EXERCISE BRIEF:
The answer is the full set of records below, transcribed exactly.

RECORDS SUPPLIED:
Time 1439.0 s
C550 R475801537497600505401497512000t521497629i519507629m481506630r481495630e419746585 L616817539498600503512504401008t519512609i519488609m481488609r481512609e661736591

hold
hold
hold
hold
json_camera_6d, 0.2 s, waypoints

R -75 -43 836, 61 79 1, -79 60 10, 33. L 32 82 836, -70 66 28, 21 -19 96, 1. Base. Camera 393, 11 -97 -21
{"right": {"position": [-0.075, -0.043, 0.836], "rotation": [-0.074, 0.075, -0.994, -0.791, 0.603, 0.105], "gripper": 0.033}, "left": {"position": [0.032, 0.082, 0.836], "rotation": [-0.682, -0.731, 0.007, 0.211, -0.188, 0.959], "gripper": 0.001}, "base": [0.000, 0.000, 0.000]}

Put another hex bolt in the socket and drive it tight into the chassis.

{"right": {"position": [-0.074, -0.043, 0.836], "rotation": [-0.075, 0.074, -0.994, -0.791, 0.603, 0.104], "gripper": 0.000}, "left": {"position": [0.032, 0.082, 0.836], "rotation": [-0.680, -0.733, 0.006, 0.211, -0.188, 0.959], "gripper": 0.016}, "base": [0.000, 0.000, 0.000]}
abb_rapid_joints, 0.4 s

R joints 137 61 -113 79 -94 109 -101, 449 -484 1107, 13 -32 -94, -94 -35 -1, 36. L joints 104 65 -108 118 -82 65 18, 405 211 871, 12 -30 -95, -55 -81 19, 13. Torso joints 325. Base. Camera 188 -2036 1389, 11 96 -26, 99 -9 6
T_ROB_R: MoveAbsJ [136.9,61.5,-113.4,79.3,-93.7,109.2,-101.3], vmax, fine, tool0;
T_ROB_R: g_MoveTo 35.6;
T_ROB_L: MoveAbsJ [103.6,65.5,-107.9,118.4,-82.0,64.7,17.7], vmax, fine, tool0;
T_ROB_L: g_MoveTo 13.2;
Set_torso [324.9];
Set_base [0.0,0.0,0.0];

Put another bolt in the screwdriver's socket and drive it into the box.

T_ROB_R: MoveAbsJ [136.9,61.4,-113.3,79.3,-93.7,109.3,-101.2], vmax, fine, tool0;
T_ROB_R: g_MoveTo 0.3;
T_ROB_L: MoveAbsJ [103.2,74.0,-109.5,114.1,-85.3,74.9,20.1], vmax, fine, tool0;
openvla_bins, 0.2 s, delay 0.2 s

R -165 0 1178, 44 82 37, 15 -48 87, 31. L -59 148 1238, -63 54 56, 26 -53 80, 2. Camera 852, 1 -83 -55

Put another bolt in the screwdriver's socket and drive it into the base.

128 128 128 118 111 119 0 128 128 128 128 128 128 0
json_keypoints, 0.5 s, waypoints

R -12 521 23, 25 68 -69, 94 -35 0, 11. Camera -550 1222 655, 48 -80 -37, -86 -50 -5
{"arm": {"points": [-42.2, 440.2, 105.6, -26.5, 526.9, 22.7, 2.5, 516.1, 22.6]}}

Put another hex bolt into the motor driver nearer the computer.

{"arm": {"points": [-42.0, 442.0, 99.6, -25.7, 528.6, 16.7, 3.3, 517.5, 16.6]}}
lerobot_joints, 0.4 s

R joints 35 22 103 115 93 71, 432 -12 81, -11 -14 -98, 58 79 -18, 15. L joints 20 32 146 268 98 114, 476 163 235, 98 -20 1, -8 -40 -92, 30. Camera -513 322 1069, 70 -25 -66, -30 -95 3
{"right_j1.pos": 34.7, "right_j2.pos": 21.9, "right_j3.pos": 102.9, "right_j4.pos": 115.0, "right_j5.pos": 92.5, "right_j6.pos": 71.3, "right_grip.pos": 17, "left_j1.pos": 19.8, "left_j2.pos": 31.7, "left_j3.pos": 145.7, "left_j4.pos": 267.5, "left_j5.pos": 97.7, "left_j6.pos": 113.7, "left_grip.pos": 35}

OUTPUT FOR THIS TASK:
Time 1439.0 s
C550 R475801537497600505401497512000t521497629i519507629m481506630r481495630e419746585 L616817539498600503512504401008t519512609i519488609m481488609r481512609e661736591

hold
hold
hold
hold
json_camera_6d, 0.2 s, waypoints

R -75 -43 836, 61 79 1, -79 60 10, 33. L 32 82 836, -70 66 28, 21 -19 96, 1. Base. Camera 393, 11 -97 -21
{"right": {"position": [-0.075, -0.043, 0.836], "rotation": [-0.074, 0.075, -0.994, -0.791, 0.603, 0.105], "gripper": 0.033}, "left": {"position": [0.032, 0.082, 0.836], "rotation": [-0.682, -0.731, 0.007, 0.211, -0.188, 0.959], "gripper": 0.001}, "base": [0.000, 0.000, 0.000]}

Put another hex bolt in the socket and drive it tight into the chassis.

{"right": {"position": [-0.074, -0.043, 0.836], "rotation": [-0.075, 0.074, -0.994, -0.791, 0.603, 0.104], "gripper": 0.000}, "left": {"position": [0.032, 0.082, 0.836], "rotation": [-0.680, -0.733, 0.006, 0.211, -0.188, 0.959], "gripper": 0.016}, "base": [0.000, 0.000, 0.000]}
abb_rapid_joints, 0.4 s

R joints 137 61 -113 79 -94 109 -101, 449 -484 1107, 13 -32 -94, -94 -35 -1, 36. L joints 104 65 -108 118 -82 65 18, 405 211 871, 12 -30 -95, -55 -81 19, 13. Torso joints 325. Base. Camera 188 -2036 1389, 11 96 -26, 99 -9 6
T_ROB_R: MoveAbsJ [136.9,61.5,-113.4,79.3,-93.7,109.2,-101.3], vmax, fine, tool0;
T_ROB_R: g_MoveTo 35.6;
T_ROB_L: MoveAbsJ [103.6,65.5,-107.9,118.4,-82.0,64.7,17.7], vmax, fine, tool0;
T_ROB_L: g_MoveTo 13.2;
Set_torso [324.9];
Set_base [0.0,0.0,0.0];

Put another bolt in the screwdriver's socket and drive it into the box.

T_ROB_R: MoveAbsJ [136.9,61.4,-113.3,79.3,-93.7,109.3,-101.2], vmax, fine, tool0;
T_ROB_R: g_MoveTo 0.3;
T_ROB_L: MoveAbsJ [103.2,74.0,-109.5,114.1,-85.3,74.9,20.1], vmax, fine, tool0;
openvla_bins, 0.2 s, delay 0.2 s

R -165 0 1178, 44 82 37, 15 -48 87, 31. L -59 148 1238, -63 54 56, 26 -53 80, 2. Camera 852, 1 -83 -55

Put another bolt in the screwdriver's socket and drive it into the base.

128 128 128 118 111 119 0 128 128 128 128 128 128 0
json_keypoints, 0.5 s, waypoints

R -12 521 23, 25 68 -69, 94 -35 0, 11. Camera -550 1222 655, 48 -80 -37, -86 -50 -5
{"arm": {"points": [-42.2, 440.2, 105.6, -26.5, 526.9, 22.7, 2.5, 516.1, 22.6]}}

Put another hex bolt into the motor driver nearer the computer.

{"arm": {"points": [-42.0, 442.0, 99.6, -25.7, 528.6, 16.7, 3.3, 517.5, 16.6]}}
lerobot_joints, 0.4 s

R joints 35 22 103 115 93 71, 432 -12 81, -11 -14 -98, 58 79 -18, 15. L joints 20 32 146 268 98 114, 476 163 235, 98 -20 1, -8 -40 -92, 30. Camera -513 322 1069, 70 -25 -66, -30 -95 3
{"right_j1.pos": 34.7, "right_j2.pos": 21.9, "right_j3.pos": 102.9, "right_j4.pos": 115.0, "right_j5.pos": 92.5, "right_j6.pos": 71.3, "right_grip.pos": 17, "left_j1.pos": 19.8, "left_j2.pos": 31.7, "left_j3.pos": 145.7, "left_j4.pos": 267.5, "left_j5.pos": 97.7, "left_j6.pos": 113.7, "left_grip.pos": 35}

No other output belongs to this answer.